Upon returning to St. Louis in the fall of 1968, my pictures of the Quicksilver Messenger Service at an outdoor concert were published in the St. Louis underground newspaper, Xanadu. When Jimi Hendrix came to the city in November of 1968, I was asked to do the photography. The Hendrix photos are the result of that unforgettable on-stage session with Jimi. After that night, I could never think of live performance in quite the same way.

I devoted myself to photography full time and captured images of the Who, Joe Cocker, and the Grateful Dead, among many others, while still pursuing my interest in experimental photography. This led to an invitation from the Grateful Dead to come to San Francisco in early 1969. I became friends with their management and Jerry Garcia, for whom I did several projects, both photographic and video. It was through this connection that I was able to shoot onstage, “protected” by the Hells Angels, for the entire Rolling Stones concert at Altamont in December 1969, which has been widely regarded as representing the “death of the sixties”.

After Altamont, I decided to do something different than rock and roll, and applied to the California Institute of the Arts (Cal Arts), in Los Angeles. There I met Nam June Paik, the “father of video art” and immediately began two years of work with him and Shuya Abe, which resulted in a BFA and a self-constructed copy of their Paik/Abe Video Synthesizer. This was the first device capable of manipulating, abstracting, and colorizing multiple layers of video images in real time, and was operated much as one would play a musical instrument. From Cal Arts, I was accepted into the School of the Art Institute of Chicago, where I worked with Dan Sandin, built his Image Processor, and earned my MFA.

My work has been shown at the Museum of Modern Art in New York (1974), Paris Museum of Modern Art (1974), Long Beach Museum of Art (1975,76-77) Walker Art Center, Minneapolis (1972), and festivals in Arles, France (1974), Cologne, Germany (1974), and Buenos Aires, Argentina (1977). I have done several gallery shows and many live performances, as well as a 30 minute broadcast program “TV Song” for PBS in Chicago.
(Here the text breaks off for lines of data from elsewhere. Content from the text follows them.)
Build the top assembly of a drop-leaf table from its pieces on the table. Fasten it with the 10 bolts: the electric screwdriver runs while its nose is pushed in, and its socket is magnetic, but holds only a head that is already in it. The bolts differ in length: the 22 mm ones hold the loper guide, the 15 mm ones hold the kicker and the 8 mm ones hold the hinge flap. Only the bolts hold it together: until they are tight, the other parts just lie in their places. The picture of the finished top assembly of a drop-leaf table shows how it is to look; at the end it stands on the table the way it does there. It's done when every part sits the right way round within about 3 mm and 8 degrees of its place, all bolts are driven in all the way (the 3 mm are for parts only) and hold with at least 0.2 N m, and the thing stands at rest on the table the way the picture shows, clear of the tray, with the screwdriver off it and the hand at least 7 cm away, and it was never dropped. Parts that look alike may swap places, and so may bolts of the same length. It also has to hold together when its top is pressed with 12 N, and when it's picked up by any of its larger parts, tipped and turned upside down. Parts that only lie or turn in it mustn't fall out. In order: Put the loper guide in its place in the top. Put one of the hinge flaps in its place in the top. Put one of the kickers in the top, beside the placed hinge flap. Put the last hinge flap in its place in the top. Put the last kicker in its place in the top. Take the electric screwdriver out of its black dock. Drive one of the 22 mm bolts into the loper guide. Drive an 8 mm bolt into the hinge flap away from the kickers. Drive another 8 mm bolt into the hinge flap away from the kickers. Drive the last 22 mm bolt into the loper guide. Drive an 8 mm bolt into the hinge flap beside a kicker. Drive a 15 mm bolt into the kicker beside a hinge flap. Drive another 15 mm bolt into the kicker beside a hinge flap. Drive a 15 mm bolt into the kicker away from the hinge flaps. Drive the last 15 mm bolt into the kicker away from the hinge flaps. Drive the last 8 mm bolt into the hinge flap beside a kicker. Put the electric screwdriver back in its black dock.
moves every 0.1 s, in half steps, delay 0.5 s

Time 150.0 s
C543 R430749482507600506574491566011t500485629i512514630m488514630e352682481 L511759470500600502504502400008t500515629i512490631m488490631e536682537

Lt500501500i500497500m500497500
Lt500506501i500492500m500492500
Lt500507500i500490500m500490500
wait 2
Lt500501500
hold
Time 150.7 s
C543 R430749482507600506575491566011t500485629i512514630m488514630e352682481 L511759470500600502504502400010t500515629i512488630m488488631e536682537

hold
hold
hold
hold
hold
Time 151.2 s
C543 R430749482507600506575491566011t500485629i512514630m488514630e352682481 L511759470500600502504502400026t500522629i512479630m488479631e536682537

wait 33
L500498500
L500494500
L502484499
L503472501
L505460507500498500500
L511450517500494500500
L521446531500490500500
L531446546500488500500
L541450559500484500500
I continued to work seriously with the synthesizers until the mid eighties, and they are still functioning in my studio. For the past seven years I have devoted myself to the new medium of digital photography as well as ethnographic video documentation of Pacific Island cultures. I have also begun to print my collection of photographs from the 1960s. These photos are the first results of that effort.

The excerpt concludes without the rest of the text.